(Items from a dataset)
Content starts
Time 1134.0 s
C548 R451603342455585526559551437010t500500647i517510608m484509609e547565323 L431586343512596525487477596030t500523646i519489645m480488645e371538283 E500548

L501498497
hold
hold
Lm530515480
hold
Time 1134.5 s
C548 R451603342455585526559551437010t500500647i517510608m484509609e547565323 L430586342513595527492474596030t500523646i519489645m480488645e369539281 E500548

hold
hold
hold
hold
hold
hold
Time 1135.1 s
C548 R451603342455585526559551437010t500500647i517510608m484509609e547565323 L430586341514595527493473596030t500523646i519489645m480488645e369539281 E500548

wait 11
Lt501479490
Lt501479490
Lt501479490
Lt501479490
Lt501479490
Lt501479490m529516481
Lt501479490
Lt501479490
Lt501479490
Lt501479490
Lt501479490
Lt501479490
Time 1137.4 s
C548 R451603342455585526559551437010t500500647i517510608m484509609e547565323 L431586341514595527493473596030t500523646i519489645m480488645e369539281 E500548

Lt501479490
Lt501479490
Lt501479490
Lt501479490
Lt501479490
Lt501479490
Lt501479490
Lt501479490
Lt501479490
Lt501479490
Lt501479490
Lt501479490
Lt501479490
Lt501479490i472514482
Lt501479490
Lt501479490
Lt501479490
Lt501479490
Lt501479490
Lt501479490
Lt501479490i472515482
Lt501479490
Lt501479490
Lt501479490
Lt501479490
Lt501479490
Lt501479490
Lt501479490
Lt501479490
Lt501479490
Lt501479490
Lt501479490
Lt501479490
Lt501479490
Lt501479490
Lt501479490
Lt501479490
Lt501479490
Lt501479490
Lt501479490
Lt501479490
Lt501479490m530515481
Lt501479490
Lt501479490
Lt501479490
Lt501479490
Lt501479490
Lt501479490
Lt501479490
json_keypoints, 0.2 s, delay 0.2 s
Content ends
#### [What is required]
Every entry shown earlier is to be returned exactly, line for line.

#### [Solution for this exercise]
Time 1134.0 s
C548 R451603342455585526559551437010t500500647i517510608m484509609e547565323 L431586343512596525487477596030t500523646i519489645m480488645e371538283 E500548

L501498497
hold
hold
Lm530515480
hold
Time 1134.5 s
C548 R451603342455585526559551437010t500500647i517510608m484509609e547565323 L430586342513595527492474596030t500523646i519489645m480488645e369539281 E500548

hold
hold
hold
hold
hold
hold
Time 1135.1 s
C548 R451603342455585526559551437010t500500647i517510608m484509609e547565323 L430586341514595527493473596030t500523646i519489645m480488645e369539281 E500548

wait 11
Lt501479490
Lt501479490
Lt501479490
Lt501479490
Lt501479490
Lt501479490m529516481
Lt501479490
Lt501479490
Lt501479490
Lt501479490
Lt501479490
Lt501479490
Time 1137.4 s
C548 R451603342455585526559551437010t500500647i517510608m484509609e547565323 L431586341514595527493473596030t500523646i519489645m480488645e369539281 E500548

Lt501479490
Lt501479490
Lt501479490
Lt501479490
Lt501479490
Lt501479490
Lt501479490
Lt501479490
Lt501479490
Lt501479490
Lt501479490
Lt501479490
Lt501479490
Lt501479490i472514482
Lt501479490
Lt501479490
Lt501479490
Lt501479490
Lt501479490
Lt501479490
Lt501479490i472515482
Lt501479490
Lt501479490
Lt501479490
Lt501479490
Lt501479490
Lt501479490
Lt501479490
Lt501479490
Lt501479490
Lt501479490
Lt501479490
Lt501479490
Lt501479490
Lt501479490
Lt501479490
Lt501479490
Lt501479490
Lt501479490
Lt501479490
Lt501479490
Lt501479490m530515481
Lt501479490
Lt501479490
Lt501479490
Lt501479490
Lt501479490
Lt501479490
Lt501479490
json_keypoints, 0.2 s, delay 0.2 s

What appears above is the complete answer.